Among the mechanisms that activate retrotransposons, demethylating agents such as DNMTi act by releasing the epigenetic restriction placed on retrotransposons [123,125,163]. Activating various TE classes in glioblastoma cells triggered type I and II IFN responses [125]. TE-derived peptides were processed and presented on MHC class I molecules that activated adaptive immunity [125]. Activation of HERVs resulted in a viral mimicry response of dsRNAs, inducing the MDA5/MAVS RNA recognition pathway and the downstream activation of interferon response factor 7 (IRF7) [123]. Recent evidence (based on TCGA data analysis and in vitro DNMTi treatment of ovarian cancer cells) suggested that high HERV expression in patients was associated with better survival and correlated with the infiltration of cytotoxic T cells [164]. The use of DNA-hypomethylating agent 5-azacitidine (AZA) in colon and ovarian cancer cell models was associated with the increased expression of HERV and L1 RNA [124,165]. HERV expression was linked to regulatory T cell tumor infiltrates and predicted cytolytic activity in AZA-treated cells [165].
In contrast, L1 expression correlated with TP53 status and predicted AZA drug sensitivity [165]. A dinitroazetidine derivative (RRx-001), another hypomethylating drug less toxic than AZA, is currently in phase II clinical trials [166]. RRx-001 induced antitumorigenic effects by activating the expression of HERV and IFN-responsive genes [166]. Similarly, treating colon cancer cells and tumor organoids with another derivative of a hypomethylating agent (5-aza-2′-deoxycytidine) was sufficient to induce a growth-inhibiting immune response by triggering retrotransposon expression [123,163]. Interestingly, the combination of DNMTi and HDACi selectively induced LTR retrotransposons more efficiently than using each drug individually [167]. The treatment-activated TSS of LTR elements induced them de novo from non-annotated TSS [167]. This activation resulted in chimeric products with predicted immunogenic functions [167].
In addition, some targeted cancer therapeutics and chemotherapeutic agents were shown to activate retrotransposon expression in cancer cells [121,168]. Cyclin-dependent kinases 4 and 6 (CDK4/6) inhibitors repressed DNMT1 and caused activation of repeat elements, including retrotransposons in breast cancer [168]. This activation promoted cytotoxic T-cell-mediated clearance of tumor cells and increased tumor immunogenicity [168]. However, some cells within a heterogeneous cancer population may develop adaptation mechanisms to survive the challenging tumor microenvironment conditions [121]. These cells could modulate retrotransposon expression with lethal drug exposures by maintaining their epigenetic repression [121]. This evidence suggests combining HDACi with other targeted therapeutics may enhance their efficacy in treating cancer [128].
The examples mentioned above support the notion that retrotransposon activation in tumors may contribute to their turning into ‘hot tumors’, which are inflamed and T-cell- infiltrated tumors [169]. In such a microenvironment, the antitumor immune response will reduce the tumor burden and sensitize it to other targeted therapies and immunotherapy [169]. Retrotransposon activity in cancer probably occurs more in specific tumor types than in others [60,61]. It is unclear whether this is related to a more vigorous immune defense or a higher level of cellular adaptation by implementing changes in their epigenome or transcriptome [10].
Tumor-derived extracellular vesicles (EVs) are enriched in retrotransposon RNA and involved in the horizontal transfer of retrotransposons to normal cells.
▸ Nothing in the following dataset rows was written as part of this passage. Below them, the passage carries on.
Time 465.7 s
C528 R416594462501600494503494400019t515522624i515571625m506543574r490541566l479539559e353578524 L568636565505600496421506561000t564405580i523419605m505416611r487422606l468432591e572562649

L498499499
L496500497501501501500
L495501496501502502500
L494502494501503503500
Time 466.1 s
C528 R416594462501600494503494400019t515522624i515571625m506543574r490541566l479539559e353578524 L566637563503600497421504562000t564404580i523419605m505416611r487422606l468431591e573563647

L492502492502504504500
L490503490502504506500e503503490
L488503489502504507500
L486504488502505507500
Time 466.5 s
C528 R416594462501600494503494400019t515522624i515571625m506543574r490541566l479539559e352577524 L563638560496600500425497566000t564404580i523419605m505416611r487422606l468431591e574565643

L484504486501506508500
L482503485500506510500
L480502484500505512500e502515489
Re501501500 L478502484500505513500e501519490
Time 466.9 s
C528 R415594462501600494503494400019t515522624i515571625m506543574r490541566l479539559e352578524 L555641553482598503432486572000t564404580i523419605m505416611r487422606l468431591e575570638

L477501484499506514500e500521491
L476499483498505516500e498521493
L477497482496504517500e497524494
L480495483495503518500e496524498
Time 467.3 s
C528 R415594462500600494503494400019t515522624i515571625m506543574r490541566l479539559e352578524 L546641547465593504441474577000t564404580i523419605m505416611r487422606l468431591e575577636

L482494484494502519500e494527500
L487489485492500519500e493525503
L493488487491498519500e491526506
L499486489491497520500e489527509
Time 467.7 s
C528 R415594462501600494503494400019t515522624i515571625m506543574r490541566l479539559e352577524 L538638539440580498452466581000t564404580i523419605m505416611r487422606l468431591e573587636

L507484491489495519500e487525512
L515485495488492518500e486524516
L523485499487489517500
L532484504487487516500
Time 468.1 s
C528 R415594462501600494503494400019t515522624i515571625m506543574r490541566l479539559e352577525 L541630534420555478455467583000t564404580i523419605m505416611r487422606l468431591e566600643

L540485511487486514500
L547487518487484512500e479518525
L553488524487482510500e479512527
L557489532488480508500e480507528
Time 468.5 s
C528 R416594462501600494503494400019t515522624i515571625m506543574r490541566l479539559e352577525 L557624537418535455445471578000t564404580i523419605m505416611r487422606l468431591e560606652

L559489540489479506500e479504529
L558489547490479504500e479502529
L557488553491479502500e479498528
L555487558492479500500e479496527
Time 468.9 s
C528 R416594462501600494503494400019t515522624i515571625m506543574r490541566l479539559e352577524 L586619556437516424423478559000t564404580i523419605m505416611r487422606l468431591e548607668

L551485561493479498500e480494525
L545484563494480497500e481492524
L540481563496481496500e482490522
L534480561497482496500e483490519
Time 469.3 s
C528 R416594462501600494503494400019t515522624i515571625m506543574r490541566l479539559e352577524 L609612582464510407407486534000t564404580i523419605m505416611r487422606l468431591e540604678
They may broadly influence the tumor microenvironment and immune response [170,171]. This evidence suggests that EVs facilitate the release and transfer of retrotransposons to other cells, contributing to tumor evolution or metastasis (if derived from tumor cells). Also, retrotransposon RNA transfer can influence recipient cells’ transcriptional and post-transcriptional regulation. For example, the increased L1-derived RNA transcripts in recipient cells after the EVs transfer activate members of the APOBEC3 [171]. EVs are currently subject to multiple clinical trials at different phases and are to be used as non-invasive tools for diagnosis and therapeutics. They can serve as cargo for drug delivery in cancer and other conditions (as referred to https://clinicaltrials.gov/, accessed on 18 June 2023). The increased expression of retrotransposons in EVs derived from tumor cells compared to those derived from normal cells [170] could potentially serve as a valuable biomarker for diagnostic purposes. Studies to characterize the origin, biogenesis, and destination of EVs containing retrotransposon RNA and protein in cancer patients are currently needed to understand their potential fully.

6. Closing Remarks

Overall, the advances in sequencing technologies and bioinformatic analysis made studying the activity of retrotransposons in cancer more accessible than before. However, these advances are accompanied by the complexities of dealing with big data. Therefore, tools are being developed to study retrotransposons to cope with these concerns and bring rigorous methods and strategies to keep the field moving forward.
Different cellular and molecular mechanisms regulate the activity of retrotransposons in the human genome. The deregulation of these mechanisms can activate retrotransposons and contribute to the process of tumorigenesis. Accumulating evidence indicates strong associations between retrotransposons and type I IFN immune responses. Retrotransposons could be carried in the extracellular space by tumor-derived EVs, which facilitate their release in the cytosol of surrounding cells, where different PRRs detect them. This detection can activate IRF-mediated type I IFN responses. An inflammatory response could be generated from IFN signaling, leading to a negative feedback loop to inhibit further retrotransposon activity (Figure 4). Extensive research to validate these assumptions is required in different types of tumors; this research is currently more accessible due to the advances in sequencing technologies and the strategies of bioinformatic data analysis.
Prospectively, these retrotransposon-induced inflammatory responses could be used as tools to improve options for cancer treatment by considering the variations between different types of cancer and tailoring the therapeutic choices to the associated response.

Author Contributions

All authors contributed to this work equally. M.I.A. prepared the artwork. All authors have read and agreed to the published version of the manuscript.

Funding

Not applicable.

Institutional Review Board Statement

Not applicable.

Informed Consent Statement

Not applicable.

Data Availability Statement

Not applicable.

Acknowledgments

Figures were created with BioRender.com. Apologies to all authors whose work was not cited due to the limited scope and space constraints. Open Access funding is provided by the Qatar National Library.

Conflicts of Interest

The authors declare no conflict of interest.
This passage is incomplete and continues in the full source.